Platelets in peripheral blood are exposed to a diversity of stresses (e.g., shear force, high-oxygen, oxidative damage, and hypoxia) and undergo apoptosis in response to these stimuli [4, 15, 18, 31,32,33,34,35,36]. Hypoxia is a major pathological mechanism that underlies atherosclerosis, myocardial infarction, acute coronary syndromes, and ischemia/reperfusion (I/R) injury. Platelets also play essential role in these cardiovascular diseases [37,38,39]. Thus, we used chronic and mild hypoxia as a pathological condition to treat mice. Some reports showed that early-onset thrombocytopenia was associated with placental insufficiency and hypoxia in preterm neonates, which was suggested to be the result of decreased platelet production [36]. Long-term hypoxia (~6% O2 for 10 days) was thought to decrease platelet counts in mice, which was linked to the inhibition of production of thrombopoietin (TPO) [31, 32, 34, 35]. However, previous studies of different groups have demonstrated that hypoxia of short duration (~8% O2 for 1–3 days) increased platelet counts [4, 33, 35], which is consistent with our data that hypoxia (~8% O2 for 1–4 days) increased platelets in WT mice. And we also showed that TPO is little changed during hypoxia. The mechanism by which short-term hypoxia increased platelets is still unknown. It was suggested that megakaryocytes possibly over-compensatively shed platelets into the circulation in response to hypoxia stress [4]. FUNDC2 mRNA is ubiquitous in a diversity of tissues of mice but the protein level is specifically high in platelets. The possible reason is that FUNDC2 might be highly expressed for platelet maintenance under these apoptotic stimulations. Also, platelets are anuclear and have a high turnover rate. All these may requires accurate modulation of intrinsic apoptosis specifically in a FUNDC2-dependent manner.

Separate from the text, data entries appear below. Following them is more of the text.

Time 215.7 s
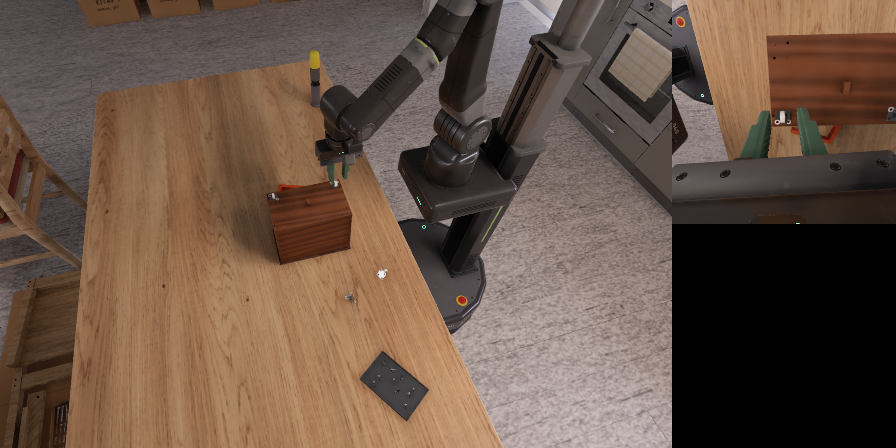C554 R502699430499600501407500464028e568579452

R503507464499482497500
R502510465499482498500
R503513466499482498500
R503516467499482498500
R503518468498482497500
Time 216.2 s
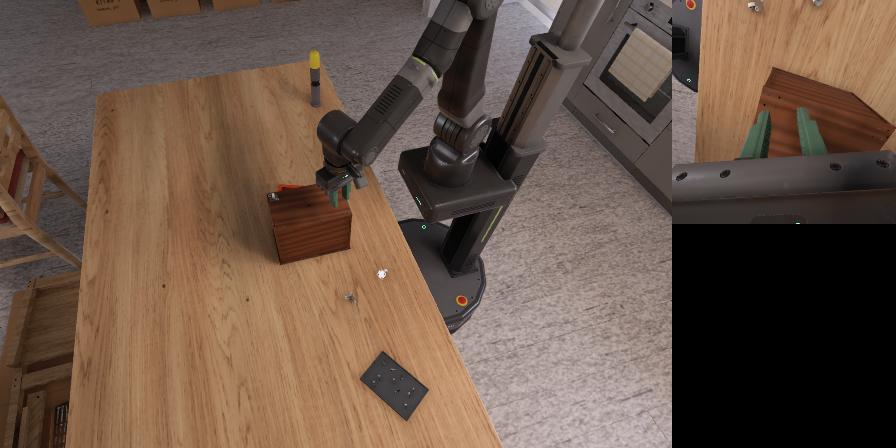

BCL-2 family proteins have been established for their critical role in regulating platelet lifespan. The pro-apoptotic protein BAK and anti-apoptotic BCL-xL perform antagonistic effects on intrinsic apoptosis of platelets [15]. BID and BIM, two of the pro-apoptotic BH3-only proteins, are dispensable for platelet apoptosis [40]. However, our present work showed that another BH3-only protein BAD regulates platelet survival by binding to BCL-xL, which is consistent with the phenotype that bad–/– mice exhibit thrombocytosis due to prolonged platelet life-span [41]. Thus, our findings extend the role of BCL-2 family proteins in platelet survival. FUNDC2 regulates platelet number in response to hypoxia via BCL-xL-dependent apoptosis. Our data is consistent with the findings that pharmacologic inhibition of BCL-xL by ABT737 or ABT263, both the pro-apoptotic BCL-2 homology 3 (BH3) mimetic [17], also leads to dose-dependent thrombocytopenia [15, 18, 42]. Notably, BCL-xL inhibition not only reduced platelet count but also largely impaired platelet functions and activation [18, 42]. In our study, FUNDC2 regulates platelet apoptosis via the modulation of BCL-xL activity. Thus, it is interesting to evaluate whether FUNDC2 regulates hemostatic function of platelets in bleeding as well as in cardiovascular diseases in further studies. As platelets play essential role for blood hemostasis, wound healing, cardiovascular disease, and immunity, our study paves the new avenue for the regulation of platelet survival at the level of mitochondria and hold promises for fighting these diseases.